Systems that Use the GO Model
- AmphibiaWeb
A resource for global amphibian decline,
includes species accounts, photos, maps, and
dynamically-generated content from other resources for
more than 6,000 species world-wide.
- Berkeley BioKeys A
tool for non-scientists to identify California plants and animals.
- CalPhotos An image
database of more than 150,000 photos of plants, animals, and other
natural history subjects; includes image upload and annotation,
provides web-based services to other resources.
- Digital MVZ Field Notebooks Scanned
field notebooks dating back to the early 20th century from the
Museum of Vertbrate Zoology.
- DocuBase A digital
document management system for journal articles, reprints, and the
like. Includes scanning, OCR and databasing of archival documents
as well as support for multiple digital formats.
- Ecological Flora Database
A database of ecological characteristics of California plants including life history, phenology, morphology and other traits.
- Essig Specimen Database
The collection management system for specimens in the Essig Museum
of Entomology.
- UCMP Specimen Database
The collection management system for specimens in the University of
California Museum of Paleontology
- Moorea Biocode
A "field application" system that allows scientists to input
collecting events, specimen records and photos in the field, query
and issue reports, upload data for DNA processing, and more.
History
The GO Model had its earliest roots in a Computer Science research project
in 1993-94 within the Database Research Group
at UC Berkeley, which also developed Postgres. A new image database was
needed to support research on content-based retrieval, and the
schema was to be based on one already in use for digital documents.

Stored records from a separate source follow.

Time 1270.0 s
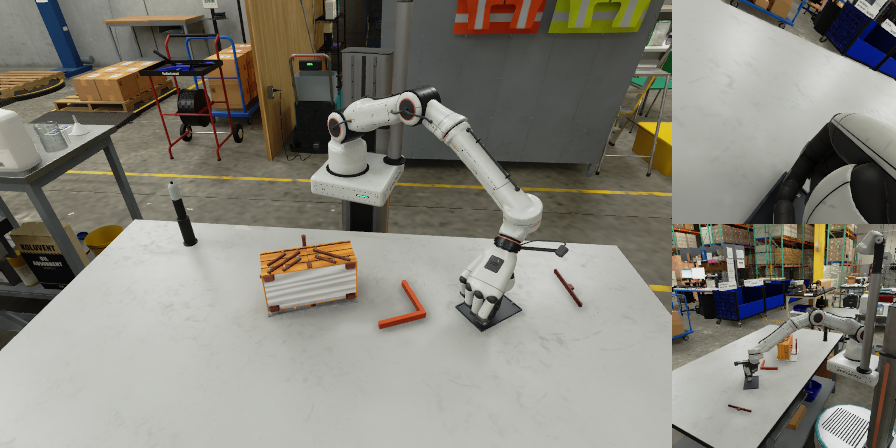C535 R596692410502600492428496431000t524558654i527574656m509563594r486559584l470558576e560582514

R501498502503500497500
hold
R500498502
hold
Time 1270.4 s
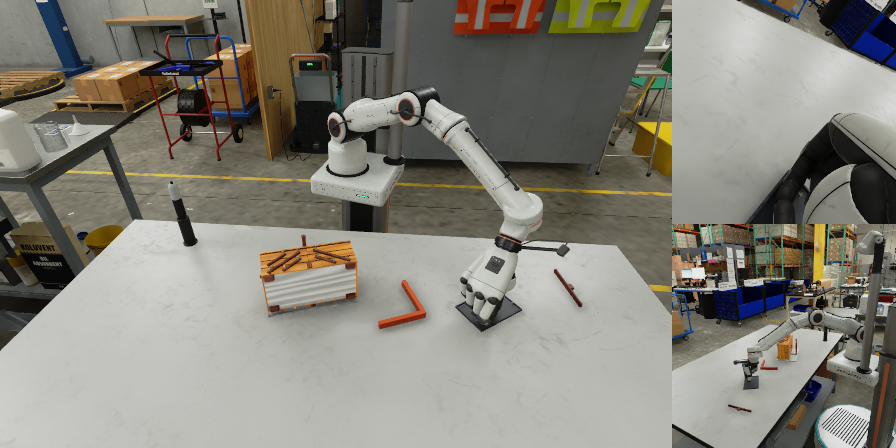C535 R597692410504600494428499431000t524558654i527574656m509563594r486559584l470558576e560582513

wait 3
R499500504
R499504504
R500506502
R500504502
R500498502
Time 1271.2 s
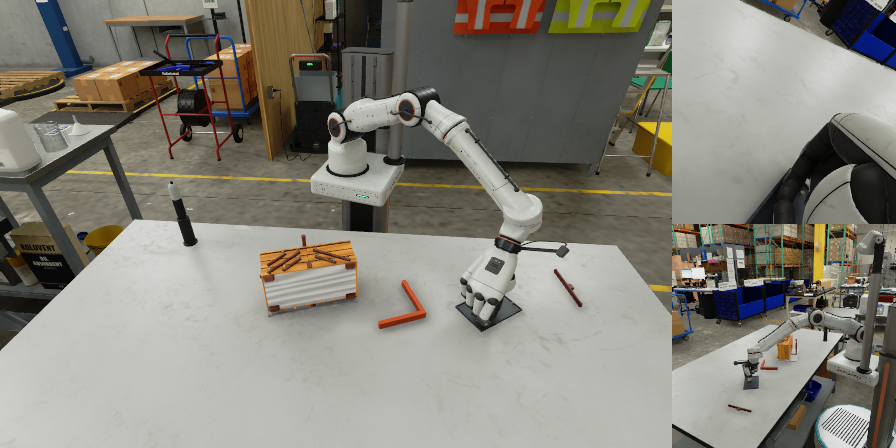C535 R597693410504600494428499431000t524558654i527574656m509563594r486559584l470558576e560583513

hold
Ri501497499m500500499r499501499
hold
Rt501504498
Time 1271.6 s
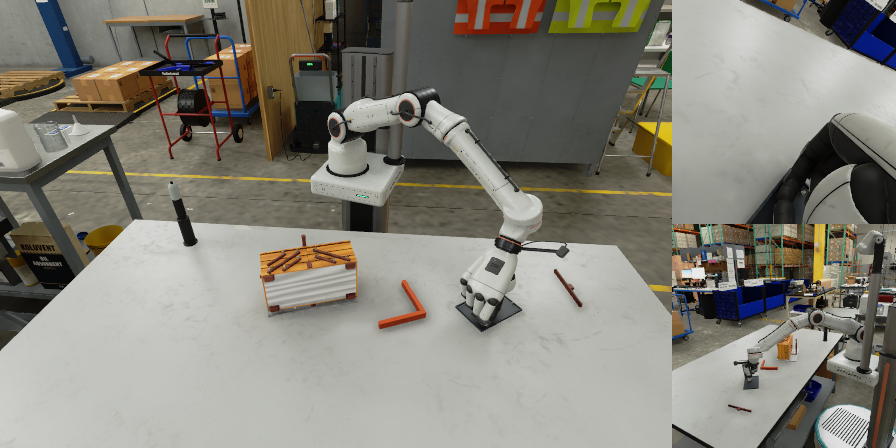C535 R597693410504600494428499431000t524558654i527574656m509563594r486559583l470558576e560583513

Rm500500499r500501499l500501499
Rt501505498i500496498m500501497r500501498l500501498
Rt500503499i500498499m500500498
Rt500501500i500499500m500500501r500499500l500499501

This image database grew, became a web-based database with the
explosion of the World Wide Web, and by 1998 was called CalPhotos and
was a part of the NSF-sponsored Digital Libraries Initiative. See
History of CalPhotos
for more information about this. The Digital Library Project at Berkeley
continued to develop CalPhotos, and used it as basis for other systems
such as a document database (now called DocuBase), a California
Plants observation database (now called Calflora.org) and
a number of specimen databases for collections within the Berkeley Natural
History Museums (BNHM). In 2005, the Digital Library Project ended, and some of
its software engineers moved to the BNHM to continue supporting these
systems and to develop new systems using the GO Model.